[Eight months after the war’s end, an African-American Baptist church petitions its white parent church for the right to invite licensed black ministers as public guest speakers.]
Friday Evening, December 22, 1865 [excerpts from the clerk’s minute book]
Brother N. Rickman, being present, presented a petition from the Charlottesville African Church asking for certain purposes, the use of the basement of the Church building.
After much discussion the following resolution, covering part of the ground of the Petition, was adopted—
“That so long as Brother James Fife may be Pastor of the Charlottesville African Church, it is Competent for him, when in his judgement advisable, to invite any Preacher of the Gospel, without regard to Colour, to take such part in the public services as he, the pastor, may think proper.”
[Editor: Charlottesville Baptist Church (now First Baptist Church, Park Street), founded by the town’s white Baptists in 1831, was also home for the town’s largest antebellum black congregation, mostly slaves owned by local residents and University of Virginia faculty, staff and students; several free blacks were also baptized members. In April 1863 (fifteen weeks after Lincoln’s Emancipation Proclamation), after meeting among themselves, the church’s 800 black members (comprising the majority of the congregation), with the approval of a church committee of white males, petitioned and were granted permission to establish “an independent African Church” that first held services in the parent church’s basement, then later at Delevan Baptist, formerly the site of a Confederate hospital named Delevan).
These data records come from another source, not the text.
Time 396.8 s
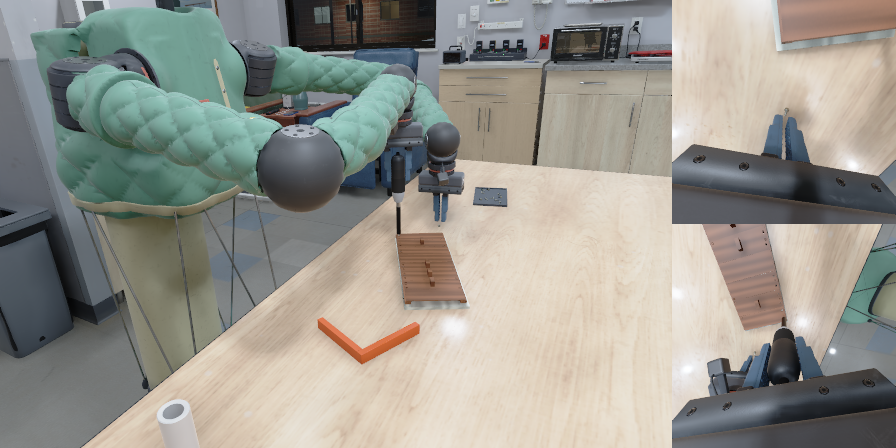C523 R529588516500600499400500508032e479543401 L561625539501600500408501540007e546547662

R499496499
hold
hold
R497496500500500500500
James H. Fife (1793-1876), whose farm near the University of Virginia included a brick mansion, was one of the African Church’s first three white pastors who oversaw the church until William Gibbons (1826-1886), who later claimed to have been a slave lay preacher during the 1840s, was ordained in 1866 and served as First Baptist’s first black pastor until 1868. Gibbons was a former a slave of both a university student and an anatomy professor during the 1840s-1860s; his wife Isabella Gibbons (1833-1889), an enslaved cook for University faculty families during the same period, became town’s first local black teacher in 1866 at the Charlottesville Freedmen’s primary school, which later became the Jefferson School. After several years of worship at Delevan (which they had purchased in 1868), the black congregation had it torn down, purchased property nearby, and erected a new building (1877-1883) where an African-American congregation continues today as First Baptist Church on Charlottesville’s West Main and Seventh Streets (also known as Delevan Baptist Church and First Colored Baptist Church), one of the city’s largest black congregations; it was added to the National Register of Historic Places in 1982.]